また、本実施形態に係る第１領域の位置情報は、第１領域の左上端の位置（座標）、横の長さ、及び、縦の長さを含む。当該位置情報は、後述する図９において例示される。制御部１２は、ステップ１０２において認識した第１領域の左上端の位置座標を特定する。また、制御部１２は、認識した第１領域の横の長さと縦の長さを特定する。これにより、制御部１２は、認識した第１領域のイメージデータ内における位置情報を取得する。 Further, the position information of the first region according to the present embodiment includes the position (coordinates) of the upper left end of the first region, the horizontal length, and the vertical length. The position information is exemplified in FIG. 9 described later. The control unit 12 specifies the position coordinates of the upper left end of the first area recognized in step 102. Further, the control unit 12 specifies the horizontal length and the vertical length of the recognized first region. Thereby, the control part 12 acquires the positional information in the image data of the recognized 1st area | region.

＜ステップ１０４＞
次に、制御部１２は、ステップ１０１において取得したイメージデータ内における第２領域を認識する（ステップ１０４）。 <Step 104>
Next, the control unit 12 recognizes the second area in the image data acquired in Step 101 (Step 104).

図４に示されるイメージデータにおいて、塗りつぶしが、第２の領域指定表現として用いられている。言いかえると、図４に示されるイメージデータにおいて、第２領域（６０ａ、６０ｂ）は、塗りつぶしによって表現されている。制御部１２は、当該塗りつぶしに
よって表現されている第２領域（６０ａ、６０ｂ）を認識する。なお、該第２領域の認識は、ステップ１０２における第１領域の認識方法と同様の方法で行われる。 In the image data shown in FIG. 4, the fill is used as the second area designation expression. In other words, in the image data shown in FIG. 4, the second area (60a, 60b) is expressed by painting. The control unit 12 recognizes the second area (60a, 60b) expressed by the filling. The second area is recognized by the same method as the first area recognition method in step 102.

＜ステップ１０５＞
次に、制御部１２は、ステップ１０４において認識した第２領域のイメージデータ内における位置情報を取得する（ステップ１０５）。なお、当該ステップ１０５は、省略されてもよい。本実施形態では、後述するステップ１０７における対応付けにおいて第２領域の位置情報が用いられるため、該第２領域の位置情報が取得される。なお、第２領域の位置情報は、ステップ１０３における第１領域の位置情報と同様である。 <Step 105>
Next, the control unit 12 acquires position information in the image data of the second area recognized in Step 104 (Step 105). Note that step 105 may be omitted. In the present embodiment, since the position information of the second area is used in the association in step 107 described later, the position information of the second area is acquired. The position information of the second area is the same as the position information of the first area in step 103.

＜ステップ１０６＞
次に、制御部１２は、ステップ１０４において認識した第２領域内に存在する文字を文字認識することで、該第２領域内に存在する文字の文字情報を取得する（ステップ１０６）。 <Step 106>
Next, the control unit 12 recognizes characters existing in the second area recognized in step 104, thereby acquiring character information of the characters existing in the second area (step 106).

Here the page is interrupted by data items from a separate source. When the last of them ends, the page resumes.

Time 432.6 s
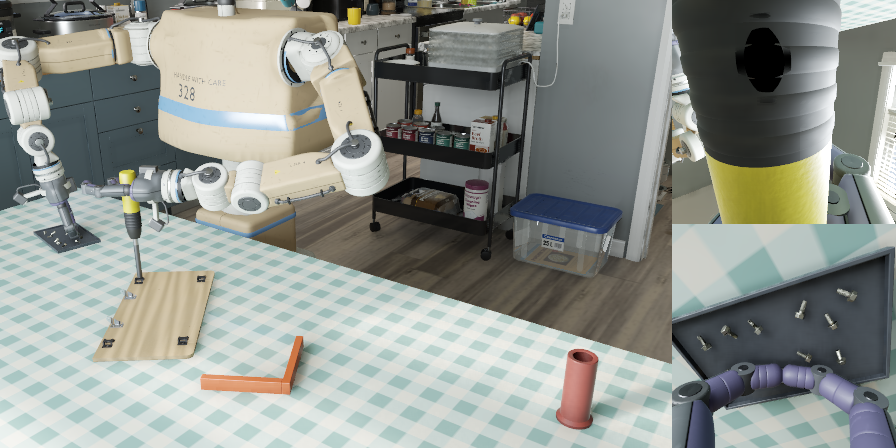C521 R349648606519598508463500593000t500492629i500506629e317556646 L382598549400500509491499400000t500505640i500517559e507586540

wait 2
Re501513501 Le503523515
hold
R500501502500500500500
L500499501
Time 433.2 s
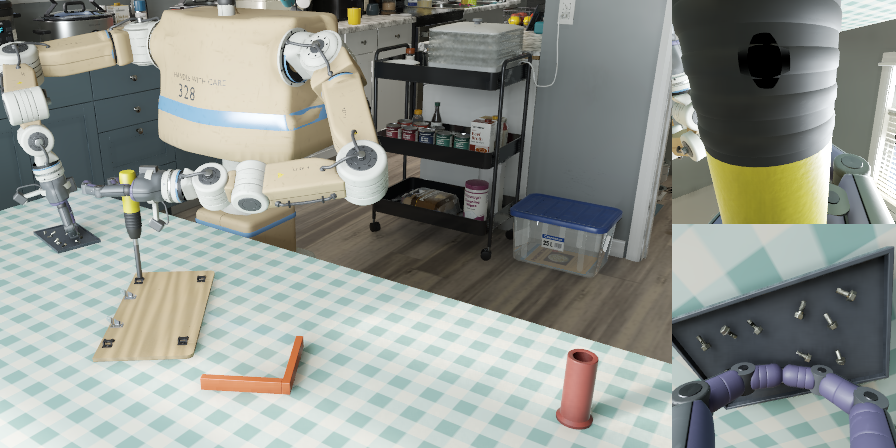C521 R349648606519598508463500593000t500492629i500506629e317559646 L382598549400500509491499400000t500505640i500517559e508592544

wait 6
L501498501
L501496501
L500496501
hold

文字認識は、いかなる方法によって実行されてもよい。本ステップ１０６において、制御部１２は、第２領域内に記載された文字を文字認識することで、該第２領域内に記載された文字の文字情報を取得する。 Character recognition may be performed by any method. In step 106, the control unit 12 recognizes the characters described in the second area, thereby acquiring character information of the characters described in the second area.

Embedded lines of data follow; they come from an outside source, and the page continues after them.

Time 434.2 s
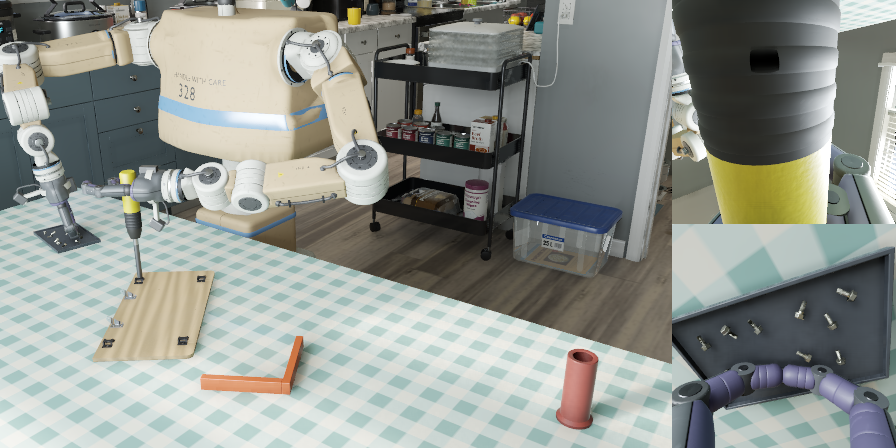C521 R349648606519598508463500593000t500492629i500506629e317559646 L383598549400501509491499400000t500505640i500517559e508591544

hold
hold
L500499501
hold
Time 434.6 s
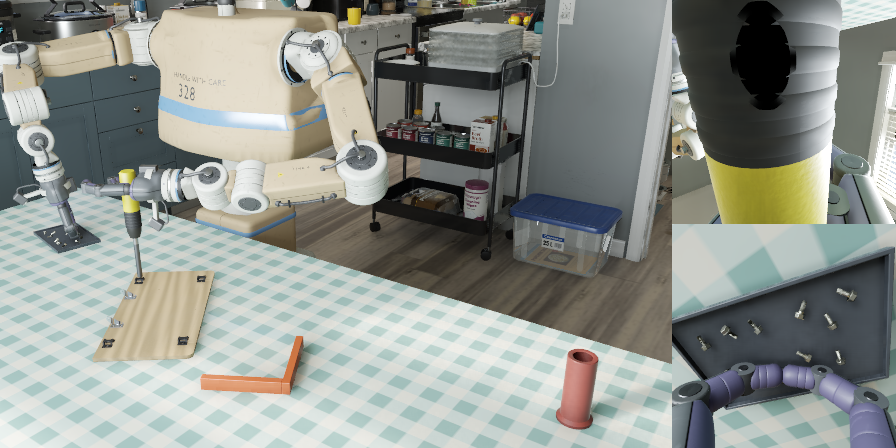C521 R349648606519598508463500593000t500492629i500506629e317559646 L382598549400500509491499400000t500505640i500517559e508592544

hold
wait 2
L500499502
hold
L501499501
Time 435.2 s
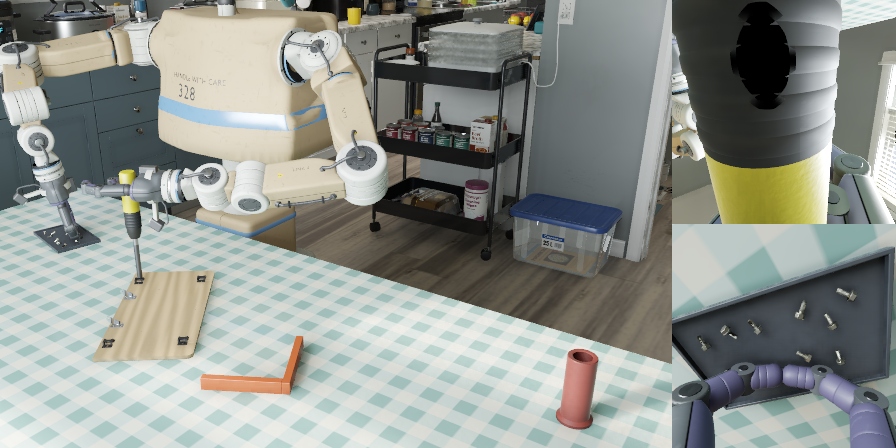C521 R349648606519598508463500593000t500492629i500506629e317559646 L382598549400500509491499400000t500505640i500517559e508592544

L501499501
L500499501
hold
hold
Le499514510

なお、文字情報は、文字認識の対象となる第１領域についての項目名として取得される。第１領域と第２領域とが１つずつしか存在しない場合、第１領域と第２領域の組合せは１通りしか考えられないため、第１領域と第２領域の対応関係を特定する必要はない。すなわち、本ステップ１０６において第２領域から取得される文字情報が、どの第１領域についての項目名であるかを特定する必要はない。本ステップ１０６において文字情報が取得された時点において、該文字情報は、ステップ１０２及び１０３に係る第１領域についての項目名として特定される。 Note that the character information is acquired as an item name for the first area to be character-recognized. If there is only one each of the first area and the second area, only one combination of the first area and the second area can be considered, so it is necessary to specify the correspondence between the first area and the second area. Absent. That is, it is not necessary to specify which first area the character information acquired from the second area in this step 106 is the item name. When the character information is acquired in this step 106, the character information is specified as an item name for the first area according to steps 102 and 103.

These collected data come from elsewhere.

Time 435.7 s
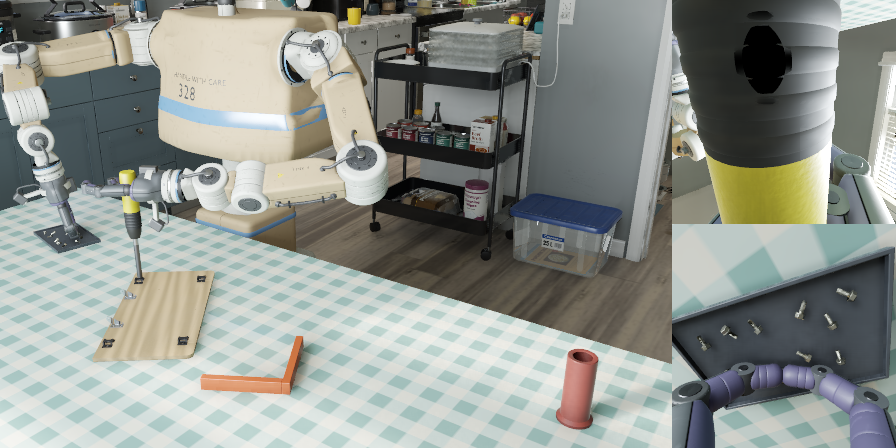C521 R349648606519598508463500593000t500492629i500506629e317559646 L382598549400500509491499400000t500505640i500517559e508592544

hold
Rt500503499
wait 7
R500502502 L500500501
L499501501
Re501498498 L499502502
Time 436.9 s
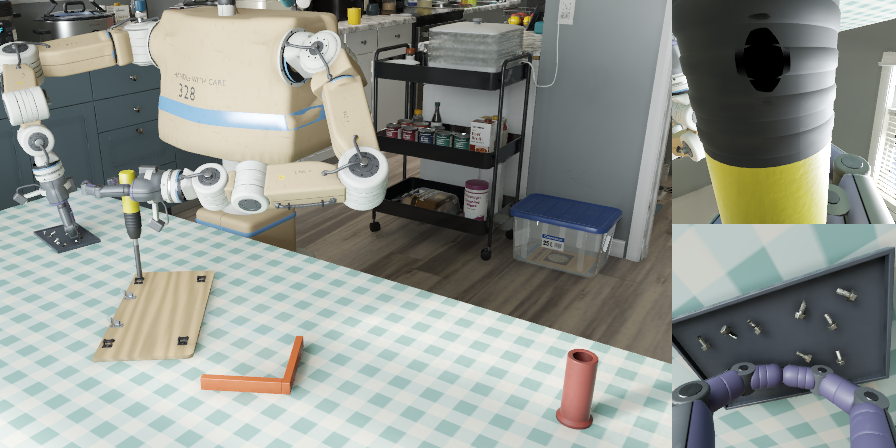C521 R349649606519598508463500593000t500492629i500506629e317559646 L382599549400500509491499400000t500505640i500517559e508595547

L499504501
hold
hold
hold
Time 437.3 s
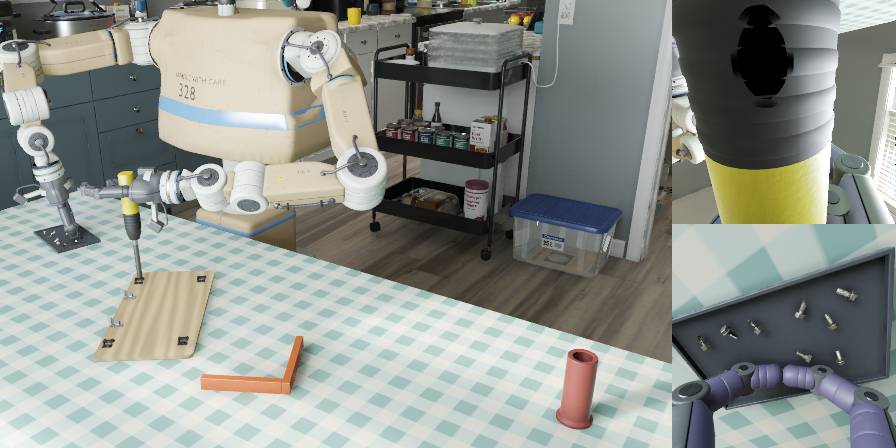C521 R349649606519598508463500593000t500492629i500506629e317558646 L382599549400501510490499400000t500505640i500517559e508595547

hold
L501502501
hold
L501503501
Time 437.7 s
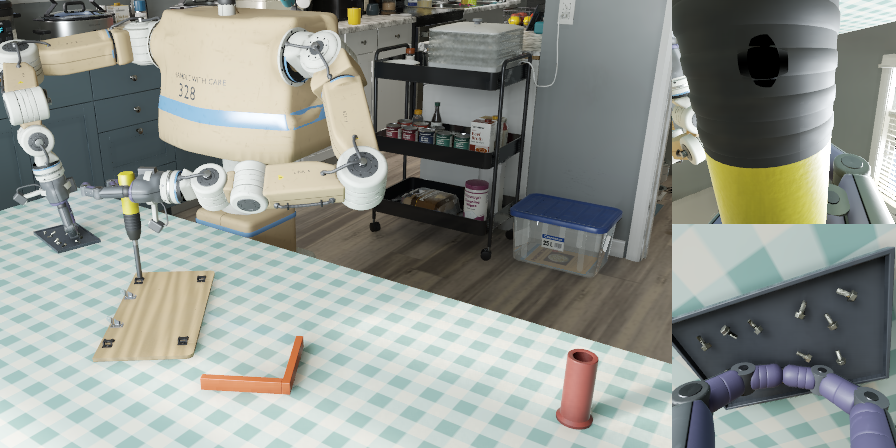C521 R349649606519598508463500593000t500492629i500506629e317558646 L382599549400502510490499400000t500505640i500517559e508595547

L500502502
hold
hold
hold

他方、第１領域と第２領域とがそれぞれ複数存在する場合、第２領域から取得される文字情報が、どの第１領域についての項目名であるか特定される必要がある。本実施形態では、後述するステップ１０７において、第１領域と第２領域とが対応づけられることによって、第２領域から取得される文字情報が、どの第１領域についての項目名であるか特定される。 On the other hand, when there are a plurality of first areas and a plurality of second areas, it is necessary to specify which first area the character information acquired from the second area is the item name of. In the present embodiment, in step 107 to be described later, the first area and the second area are associated with each other, thereby specifying which first area the character information acquired from the second area is the item name of. The

しかしながら、このような対応付けが常に必要となる訳ではない。例えば、図５に示されるように、制御部１２が、イメージデータの上部から順番に走査し、ステップ１０２の第１領域の認識、及び、ステップ１０４の第２領域の認識を実行するとする。そして、制御部１２は、第１領域を１つ、第２領域を１つ見つけるたびに、ステップ１０２〜１０６の処理を繰り返すとする。この時、処理に係る第１領域と第２領域は常に１つずつとなるため、上記対応付けの処理は不要となる。 However, such association is not always necessary. For example, as illustrated in FIG. 5, it is assumed that the control unit 12 sequentially scans from the upper part of the image data and executes recognition of the first area in step 102 and recognition of the second area in step 104. And it is assumed that the control part 12 repeats the process of steps 102-106 whenever it finds one 1st area | region and one 2nd area | region. At this time, since the first area and the second area related to the process are always one by one, the above-described association process becomes unnecessary.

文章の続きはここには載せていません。